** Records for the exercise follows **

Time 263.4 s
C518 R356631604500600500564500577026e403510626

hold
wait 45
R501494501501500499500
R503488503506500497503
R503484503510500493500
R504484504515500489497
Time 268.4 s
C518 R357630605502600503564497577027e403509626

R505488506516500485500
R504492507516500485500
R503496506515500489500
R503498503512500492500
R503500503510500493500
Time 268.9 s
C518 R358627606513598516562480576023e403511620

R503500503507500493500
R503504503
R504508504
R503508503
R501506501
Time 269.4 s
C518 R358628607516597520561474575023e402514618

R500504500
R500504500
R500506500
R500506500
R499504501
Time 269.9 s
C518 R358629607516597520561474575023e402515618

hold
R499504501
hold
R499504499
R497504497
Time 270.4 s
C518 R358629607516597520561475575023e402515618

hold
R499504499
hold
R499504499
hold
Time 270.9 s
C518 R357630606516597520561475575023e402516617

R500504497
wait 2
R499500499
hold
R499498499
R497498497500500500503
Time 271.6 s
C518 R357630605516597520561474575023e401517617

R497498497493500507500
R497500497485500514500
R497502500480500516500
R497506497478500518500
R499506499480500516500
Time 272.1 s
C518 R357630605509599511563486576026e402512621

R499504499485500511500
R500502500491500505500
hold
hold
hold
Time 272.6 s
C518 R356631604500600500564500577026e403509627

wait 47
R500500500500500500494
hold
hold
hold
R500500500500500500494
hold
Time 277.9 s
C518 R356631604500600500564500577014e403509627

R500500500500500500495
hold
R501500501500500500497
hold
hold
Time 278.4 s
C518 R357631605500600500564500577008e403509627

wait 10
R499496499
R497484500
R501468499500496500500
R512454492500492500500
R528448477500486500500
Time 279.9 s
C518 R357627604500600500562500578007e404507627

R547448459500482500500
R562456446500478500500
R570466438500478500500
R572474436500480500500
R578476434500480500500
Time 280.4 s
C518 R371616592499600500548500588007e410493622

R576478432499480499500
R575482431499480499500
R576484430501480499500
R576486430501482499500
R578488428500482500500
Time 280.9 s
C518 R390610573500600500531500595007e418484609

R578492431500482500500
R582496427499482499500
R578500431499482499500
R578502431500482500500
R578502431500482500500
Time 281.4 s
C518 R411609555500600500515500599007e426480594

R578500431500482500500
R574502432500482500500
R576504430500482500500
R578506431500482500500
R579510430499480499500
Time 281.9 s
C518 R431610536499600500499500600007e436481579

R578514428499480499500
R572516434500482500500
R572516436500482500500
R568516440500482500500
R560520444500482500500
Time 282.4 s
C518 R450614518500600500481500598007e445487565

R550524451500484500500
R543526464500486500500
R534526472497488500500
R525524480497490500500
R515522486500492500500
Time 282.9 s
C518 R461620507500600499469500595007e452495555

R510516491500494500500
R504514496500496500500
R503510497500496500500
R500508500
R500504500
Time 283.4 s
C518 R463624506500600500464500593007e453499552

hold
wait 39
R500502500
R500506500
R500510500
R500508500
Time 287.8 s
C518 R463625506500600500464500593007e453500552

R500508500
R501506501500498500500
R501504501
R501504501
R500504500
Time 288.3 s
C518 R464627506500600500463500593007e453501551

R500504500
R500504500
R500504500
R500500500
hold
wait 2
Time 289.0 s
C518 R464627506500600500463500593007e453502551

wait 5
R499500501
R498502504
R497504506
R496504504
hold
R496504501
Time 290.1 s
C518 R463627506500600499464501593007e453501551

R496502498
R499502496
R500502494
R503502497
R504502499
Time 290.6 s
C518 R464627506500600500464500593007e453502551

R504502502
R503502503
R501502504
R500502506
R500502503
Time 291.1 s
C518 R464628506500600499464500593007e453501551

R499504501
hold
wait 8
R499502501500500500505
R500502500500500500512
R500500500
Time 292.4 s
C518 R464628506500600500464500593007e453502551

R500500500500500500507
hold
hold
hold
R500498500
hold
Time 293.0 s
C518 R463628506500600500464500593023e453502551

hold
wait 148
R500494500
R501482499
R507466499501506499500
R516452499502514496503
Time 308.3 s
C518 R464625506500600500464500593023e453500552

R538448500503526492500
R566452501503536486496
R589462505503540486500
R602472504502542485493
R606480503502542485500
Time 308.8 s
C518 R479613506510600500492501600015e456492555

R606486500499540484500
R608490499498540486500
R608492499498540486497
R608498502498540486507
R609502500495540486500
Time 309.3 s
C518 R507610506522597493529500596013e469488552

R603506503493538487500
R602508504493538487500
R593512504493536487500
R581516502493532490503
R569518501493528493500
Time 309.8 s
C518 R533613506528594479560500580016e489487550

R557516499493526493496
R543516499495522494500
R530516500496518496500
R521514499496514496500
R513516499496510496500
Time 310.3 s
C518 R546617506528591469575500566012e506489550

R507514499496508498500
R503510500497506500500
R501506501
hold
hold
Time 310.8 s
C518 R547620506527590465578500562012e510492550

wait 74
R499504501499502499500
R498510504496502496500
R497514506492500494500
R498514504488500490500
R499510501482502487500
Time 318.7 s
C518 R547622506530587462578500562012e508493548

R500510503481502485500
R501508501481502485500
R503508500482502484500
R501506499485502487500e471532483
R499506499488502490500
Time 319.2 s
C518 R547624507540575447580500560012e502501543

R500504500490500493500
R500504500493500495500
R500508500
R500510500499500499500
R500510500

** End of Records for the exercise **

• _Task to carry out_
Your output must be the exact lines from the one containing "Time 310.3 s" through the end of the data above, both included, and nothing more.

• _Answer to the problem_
Time 310.3 s
C518 R546617506528591469575500566012e506489550

R507514499496508498500
R503510500497506500500
R501506501
hold
hold
Time 310.8 s
C518 R547620506527590465578500562012e510492550

wait 74
R499504501499502499500
R498510504496502496500
R497514506492500494500
R498514504488500490500
R499510501482502487500
Time 318.7 s
C518 R547622506530587462578500562012e508493548

R500510503481502485500
R501508501481502485500
R503508500482502484500
R501506499485502487500e471532483
R499506499488502490500
Time 319.2 s
C518 R547624507540575447580500560012e502501543

R500504500490500493500
R500504500493500495500
R500508500
R500510500499500499500
R500510500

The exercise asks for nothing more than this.